File spoon-archives/marxism.archive/marxism_1996/96-03-marxism/96-03-08.000, message 86


Date: Fri, 1 Mar 1996 23:30:26 -0600
From: rahul-AT-peaches.ph.utexas.edu (Rahul Mahajan)
Subject: Re: population, infanticide


Lisa, thanks for the long reply. I think we've already come pretty much
together on this.

Female infanticide

To begin, I agree that for societies of the type we were discussing, at
this time we can't prove that extensive female infanticide is or isn't
going on. In the absence of firm evidence, my gut feeling is that it does
happen, although there are many possible reasons why it would be lower than
it is in India and China. for that matter, there is considerable evidence
pointing to the fact that FI is more widespread in India now, with the
infiltration of capitalist social relations, than it was in the good old
days. This sounds like some of that moral economy of feudalism crap, but I
don't think it is. An article I read about it made the very sensible point
that in the past, it was mostly uppercaste families (mostly Rajputs in the
area being studied) that placed such a premium on sons, whereas now the
plague has spread to the lower castes. This is analogous to the fact that,
say, in the eighteenth century an English farmer's wife was considerably
more valuable to his household than the wife of an upper middle class man
in Victorian England. Along with these economic dynamics comes the fact
that middle class morality becomes the standard by which the lower classes
are judged and judge themselves.

Group selection

The point I was making was simply that, whatever the valid  objections to
GS's being important in natural evolution are, they need not apply to
cultural evolution, which is a very different process. Important
differences: transmission of genes is rarely important, anastomosis is
common (branches which diverge can later merge together, impossible in
Darwinian evolution), rates of evolution can be much higher because the
source of "mutations" can be biased relative to adaptive outcomes. I read
Delbruck's arguments about group selection in Toward a New Philosophy of
biology, but I don't recall them all that well. Perhaps you could outline
the reasons that GS has been largely discredited. My own feeling is that GS
is likely to play a significant role in cultural evolution.

Superstructure

I find it odd that here I am, a physicist, arguing against the hard
materialist viewpoint. Yes, I agree that one shouldn't expect elements of
the superstructure to be independent of direct physical effect. In many
ways, clearly they are not. When a law is on the books, that doesn't mean
it's enforced. That question depends, among other things, on various
material factors. That much is given. However, strange as it may seem,
there are many historical examples of ideas and other superstructural
components somehow do seem to acquire an autonomous existence and to create
material conditions. Science and the technology it inspires is an extreme
example of this.

Admitting ignorance

Yes, of course to be a scientist you have to be able to say "I don't know."
Harris, for all his merits, is a social scientist. That breed, from what I
have seen, has a much bigger problem with this tenet. Harris clearly took
his analysis too far -- I never really believed that the Yanomamo men bang
each other on the head with sticks and shoot arrows into their wives'
buttocks as a natural, rational adaptation to an insufficiency of protein
in their diets. However, I don't see how you can do better than post hoc,
ergo propter hoc, if that's what you meant. That's the fundamental
limitation of science, the reason we can't prove anything in the sense of
logic.

Sex ratios

I read an excellent essay by Gould on this argument for the existence of a
1:1 sex ratio. It just sounds right as soon as you hear it. He made the
fine point himself that endless cataloguing of species with 1:1 sex ratios
will not have any bearing on whether this argument is correct, but that you
can see its correctness immediately by looking at the counterexamples. For
instance, there are certain species of ants where incest is the rule, so
that the assumptions in Fisher's argument don't apply, and sure enough they
have many females per male. With regard to Darwinian evolution, where gene
transmission is the important thing, this argument is fine.

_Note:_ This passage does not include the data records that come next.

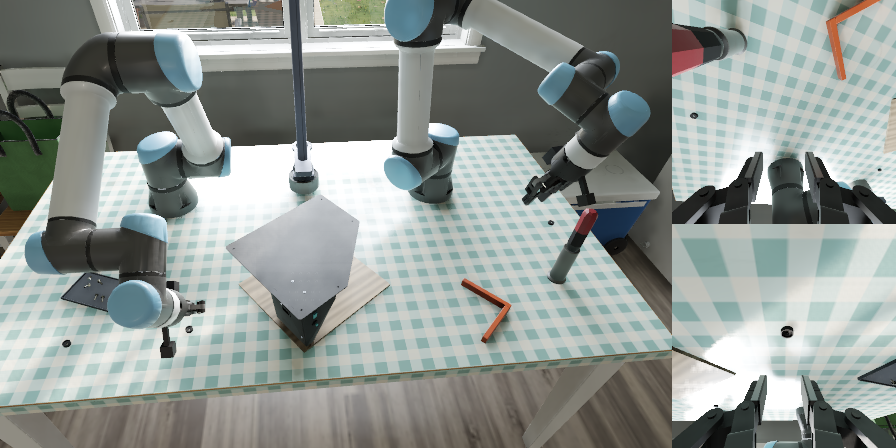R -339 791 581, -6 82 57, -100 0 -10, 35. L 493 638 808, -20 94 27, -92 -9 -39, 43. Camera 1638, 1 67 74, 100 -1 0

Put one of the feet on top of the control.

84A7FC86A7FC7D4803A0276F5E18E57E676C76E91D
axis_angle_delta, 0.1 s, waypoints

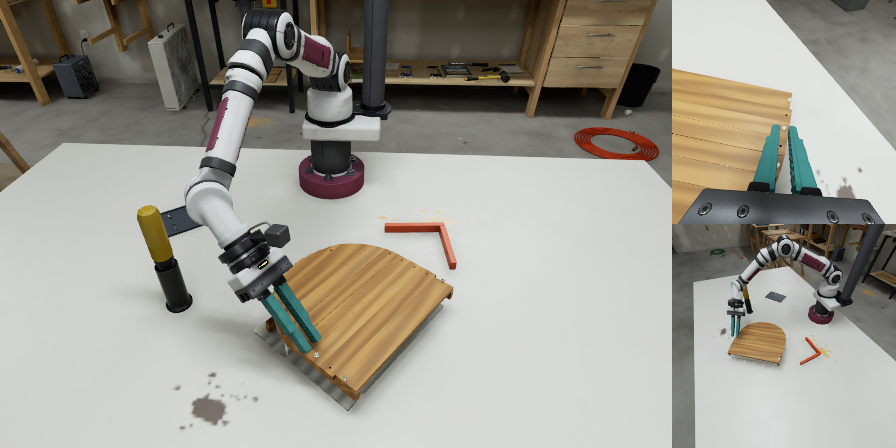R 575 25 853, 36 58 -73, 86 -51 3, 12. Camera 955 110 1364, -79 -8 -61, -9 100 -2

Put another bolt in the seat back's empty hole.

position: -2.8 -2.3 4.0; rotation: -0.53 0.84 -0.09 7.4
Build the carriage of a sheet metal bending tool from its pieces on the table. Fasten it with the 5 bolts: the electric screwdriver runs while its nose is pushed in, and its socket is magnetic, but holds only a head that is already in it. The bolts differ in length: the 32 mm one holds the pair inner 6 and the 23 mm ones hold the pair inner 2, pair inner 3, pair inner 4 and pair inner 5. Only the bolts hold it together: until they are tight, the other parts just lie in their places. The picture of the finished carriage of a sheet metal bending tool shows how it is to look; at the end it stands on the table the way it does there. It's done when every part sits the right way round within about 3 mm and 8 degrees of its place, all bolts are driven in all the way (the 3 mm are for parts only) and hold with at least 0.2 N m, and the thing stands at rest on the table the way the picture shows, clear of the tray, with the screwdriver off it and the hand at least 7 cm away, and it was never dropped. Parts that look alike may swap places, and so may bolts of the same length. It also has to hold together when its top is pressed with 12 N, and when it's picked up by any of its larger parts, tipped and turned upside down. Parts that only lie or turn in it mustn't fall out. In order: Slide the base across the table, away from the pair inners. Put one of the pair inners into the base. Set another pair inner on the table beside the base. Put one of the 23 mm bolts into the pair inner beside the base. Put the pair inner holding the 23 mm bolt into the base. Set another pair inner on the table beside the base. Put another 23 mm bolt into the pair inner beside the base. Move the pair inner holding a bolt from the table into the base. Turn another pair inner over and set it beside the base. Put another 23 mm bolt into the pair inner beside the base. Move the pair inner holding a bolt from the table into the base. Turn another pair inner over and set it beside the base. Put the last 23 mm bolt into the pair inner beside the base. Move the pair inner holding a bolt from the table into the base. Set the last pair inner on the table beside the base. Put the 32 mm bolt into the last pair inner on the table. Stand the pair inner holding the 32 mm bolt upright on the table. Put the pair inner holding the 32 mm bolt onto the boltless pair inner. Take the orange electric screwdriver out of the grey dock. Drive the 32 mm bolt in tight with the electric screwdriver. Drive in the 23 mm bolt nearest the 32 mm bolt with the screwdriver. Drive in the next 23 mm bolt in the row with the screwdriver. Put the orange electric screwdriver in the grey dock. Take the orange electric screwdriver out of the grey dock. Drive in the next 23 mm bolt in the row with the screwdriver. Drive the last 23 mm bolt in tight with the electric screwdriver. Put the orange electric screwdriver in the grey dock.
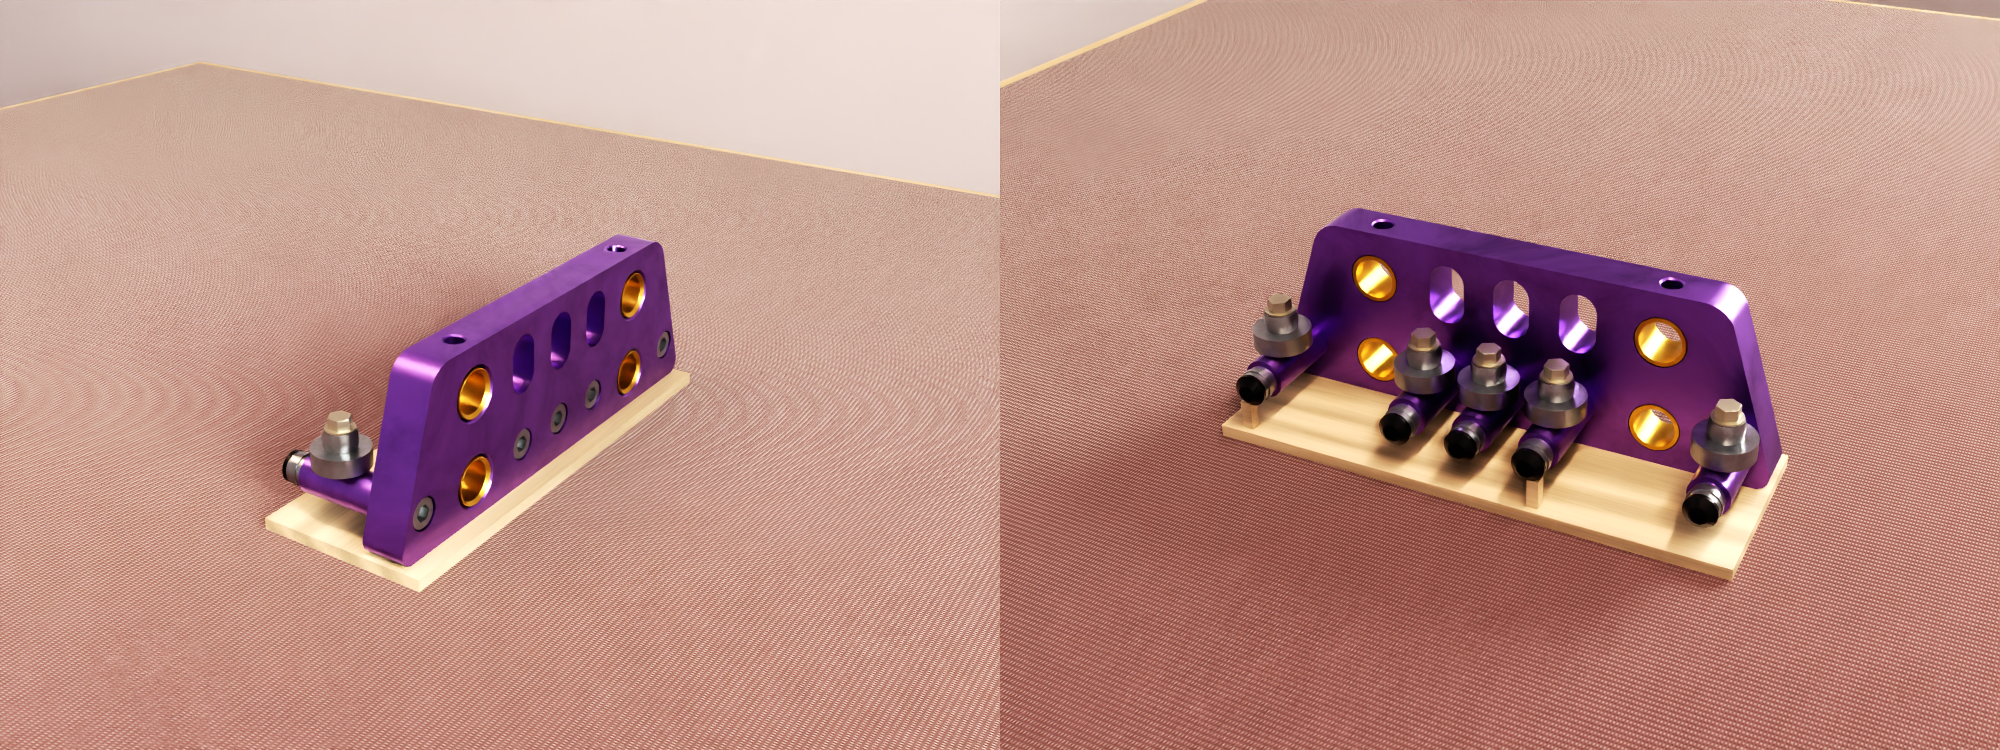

However, it
doesn't necessarily shed light on human affairs, because the imperatives
there are not genetic. You can try to make similar arguments, but as it
happens they simply don't work. How to explain the fact that India has
always had a woman shortage (about 930 to 1000) created largely by female
infanticide and more subtle measures, and furthermore that it has a dowry
system, not bride price (i.e., men get paid to marry women, instead of
having to buy brides)? Human beings don't have to be rational actors if
they don't want to.

I'd like to hear more about population control mechanisms, and also maybe
an assessment of how important this is as a factor in human cultural
evolution. Is Harris paying too much attention to this point?